The median price of a single-family home climbed 14.9% to $315,000 in the fourth quarter, according to the National Association of Realtors.

That’s the fastest pace of growth on record, surpassing the top from the last housing boom in 2005, according to data compiled by Bloomberg.

Every single metro area tracked by the NAR saw home prices grow from a year ago, while 88% (161) of the metros saw double-digit increases, compared to just 115 metros in the third quarter. It’s a sign of the continued housing boom in the US as mortgage rates remain in record-low territory.

The area with the highest price gain was Bridgeport, Connecticut, where prices soared 39%. By region, the Northeast experienced a 20.7% price increase, followed by the West at 15.5%, the Midwest at 15.1% and finally the South at 14.0%.

“Mortgage rates reached record lows, thereby driving up the demand,” said Lawrence Yun, NAR chief economist. “At the same time, inventory levels also reached record lows, leading to grim inventory conditions of insufficient supply in the fourth quarter.”

While Yun noted that low mortgage rates are helping Americans afford their monthly payments, he said that large home price spikes could soon become detrimental to homebuyers. 

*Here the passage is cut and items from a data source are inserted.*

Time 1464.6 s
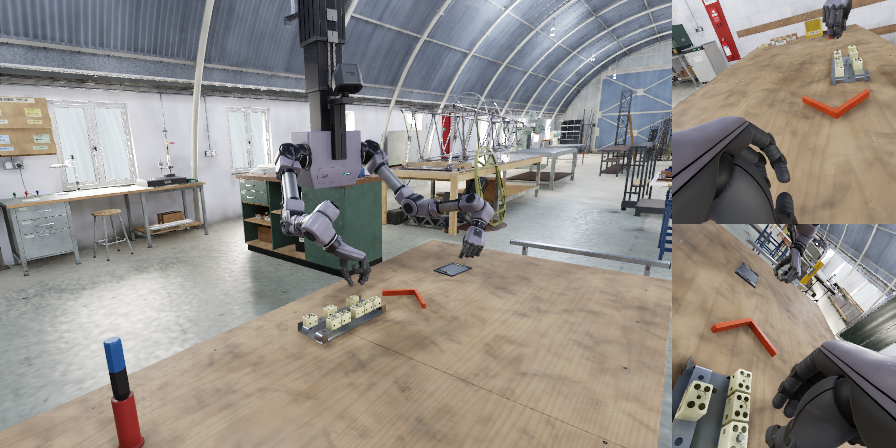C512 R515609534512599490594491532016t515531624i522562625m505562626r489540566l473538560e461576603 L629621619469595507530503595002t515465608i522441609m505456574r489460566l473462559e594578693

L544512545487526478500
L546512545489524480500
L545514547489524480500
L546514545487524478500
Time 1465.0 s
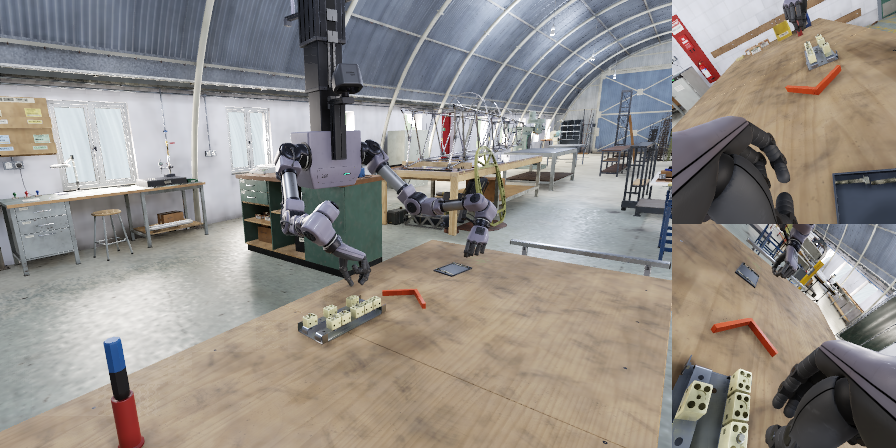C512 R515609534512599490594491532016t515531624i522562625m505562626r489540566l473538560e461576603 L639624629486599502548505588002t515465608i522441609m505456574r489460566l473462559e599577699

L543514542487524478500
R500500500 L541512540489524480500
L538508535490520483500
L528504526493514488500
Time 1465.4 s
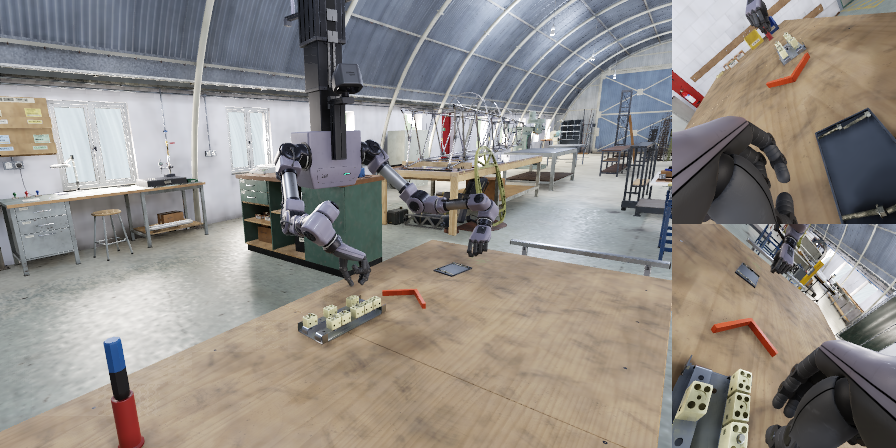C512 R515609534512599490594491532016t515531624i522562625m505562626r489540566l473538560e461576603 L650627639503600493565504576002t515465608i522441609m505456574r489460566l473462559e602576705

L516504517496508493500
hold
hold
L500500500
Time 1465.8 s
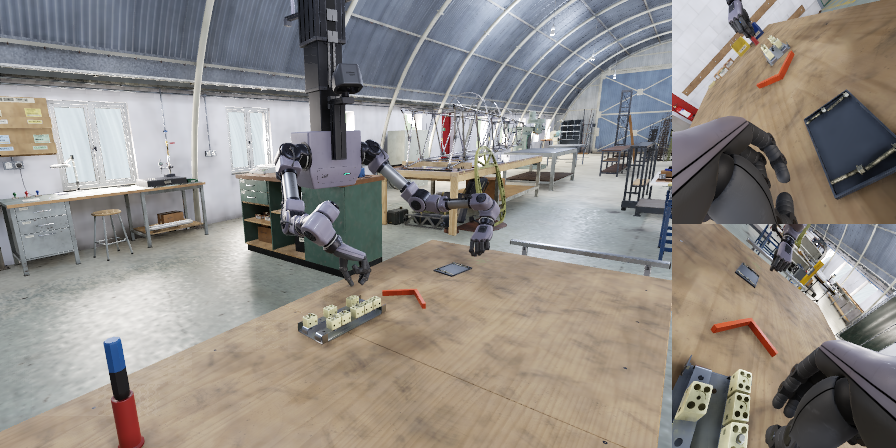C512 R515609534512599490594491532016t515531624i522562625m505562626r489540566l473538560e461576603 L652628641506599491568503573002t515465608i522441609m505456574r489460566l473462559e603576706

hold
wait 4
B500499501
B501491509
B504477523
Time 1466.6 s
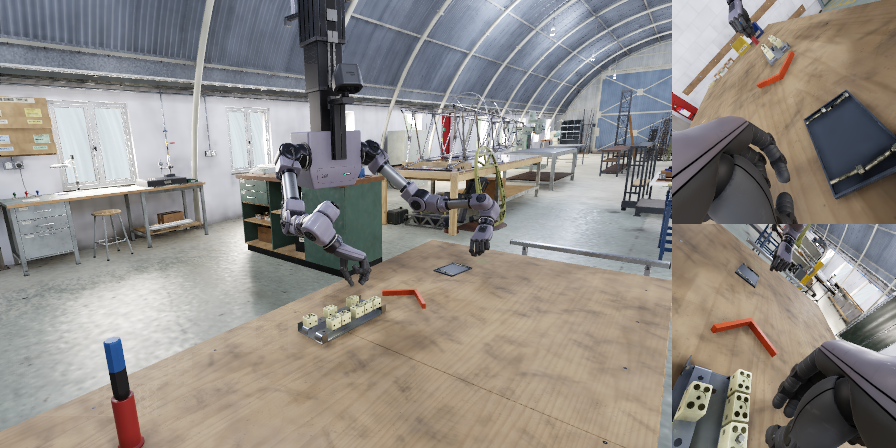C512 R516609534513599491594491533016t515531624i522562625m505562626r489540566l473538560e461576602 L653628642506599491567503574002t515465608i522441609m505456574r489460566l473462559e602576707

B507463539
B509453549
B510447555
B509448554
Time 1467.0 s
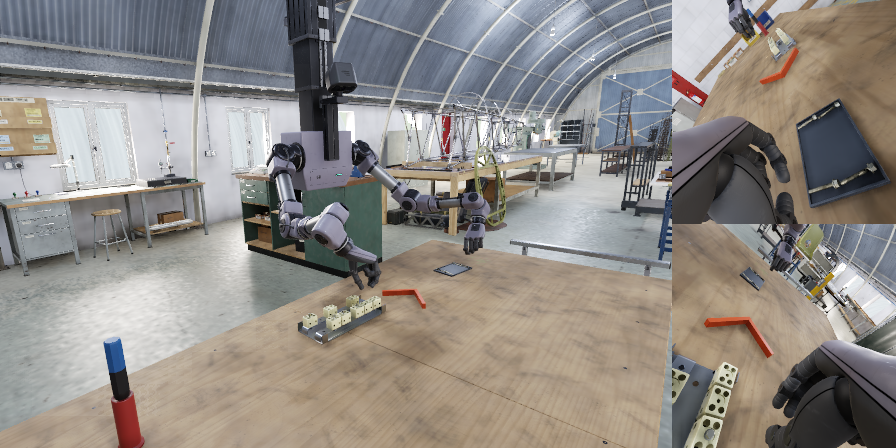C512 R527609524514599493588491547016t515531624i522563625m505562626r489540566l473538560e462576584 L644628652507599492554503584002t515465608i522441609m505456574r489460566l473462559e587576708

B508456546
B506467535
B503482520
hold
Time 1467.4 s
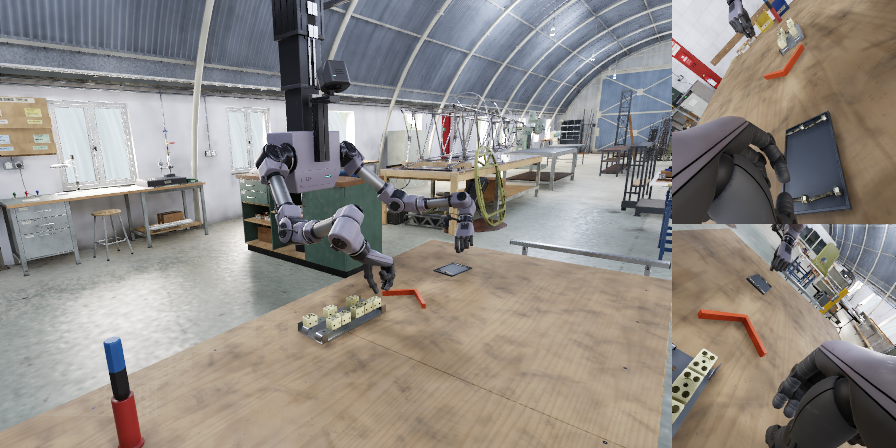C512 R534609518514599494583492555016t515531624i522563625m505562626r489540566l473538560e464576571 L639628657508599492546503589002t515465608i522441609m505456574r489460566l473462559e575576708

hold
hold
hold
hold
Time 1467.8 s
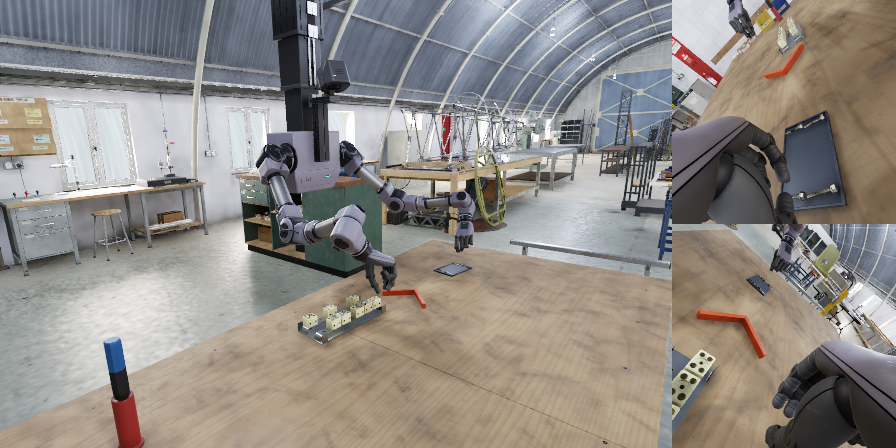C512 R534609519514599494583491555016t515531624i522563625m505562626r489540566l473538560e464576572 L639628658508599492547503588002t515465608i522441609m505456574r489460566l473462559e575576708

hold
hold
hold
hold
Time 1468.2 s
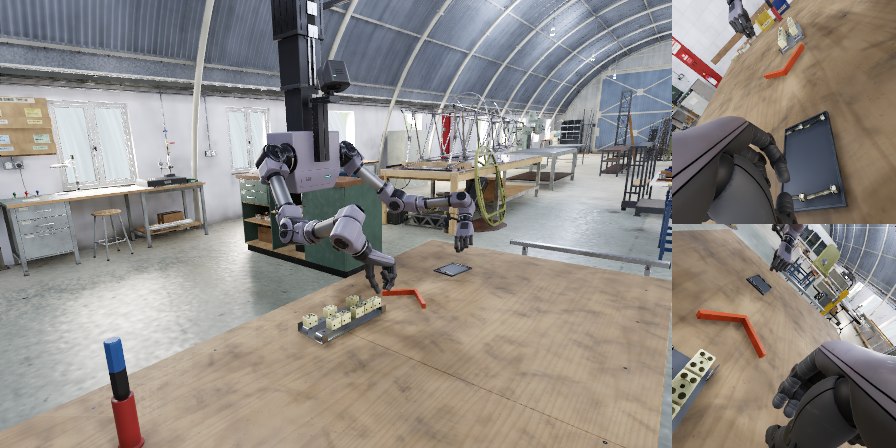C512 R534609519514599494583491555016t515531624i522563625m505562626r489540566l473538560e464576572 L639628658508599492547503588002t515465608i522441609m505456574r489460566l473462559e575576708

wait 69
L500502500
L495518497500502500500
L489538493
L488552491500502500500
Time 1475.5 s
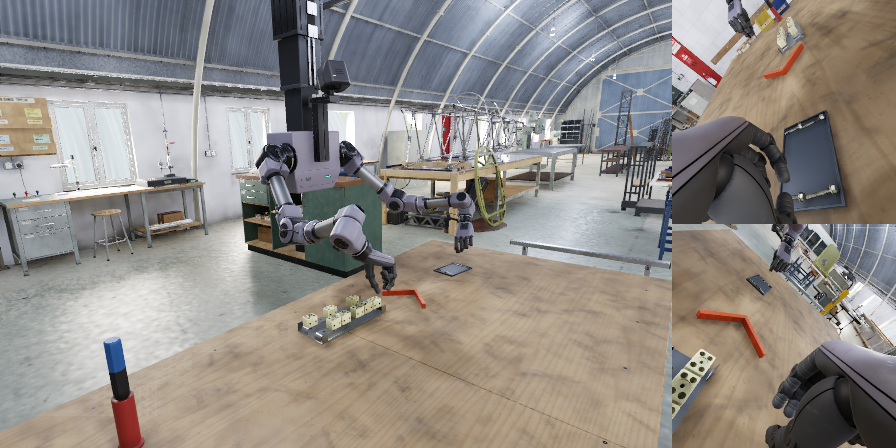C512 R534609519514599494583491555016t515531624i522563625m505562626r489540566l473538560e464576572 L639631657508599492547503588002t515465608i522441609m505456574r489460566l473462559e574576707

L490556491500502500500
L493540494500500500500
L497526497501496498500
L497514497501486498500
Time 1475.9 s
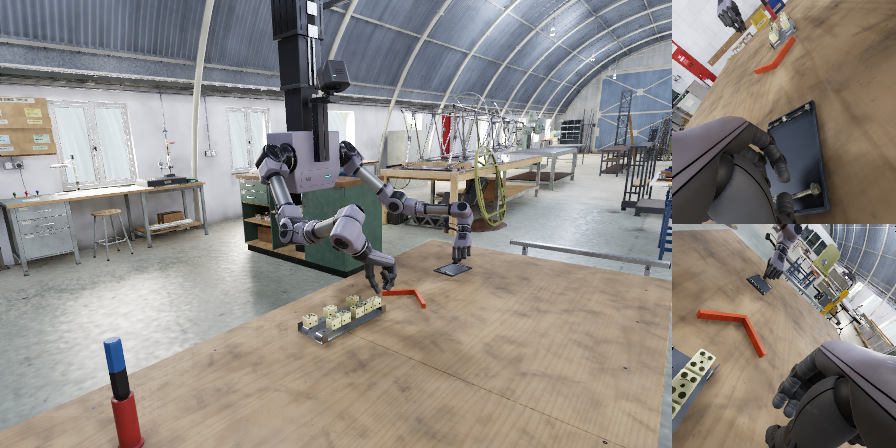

“The average, working family is struggling to contend with home prices that are rising much faster than income,” he said. “This sidelines a consumer from becoming an actual buyer, causing them to miss out on accumulating wealth from homeownership.”

The NAR found that families typically spent 14.8% of their income on mortgage payments, compared to 14.9% one year ago. With higher home prices, the average monthly mortgage payment marginally rose to $1,040 from $1,020, even as mortgage rates dropped significantly.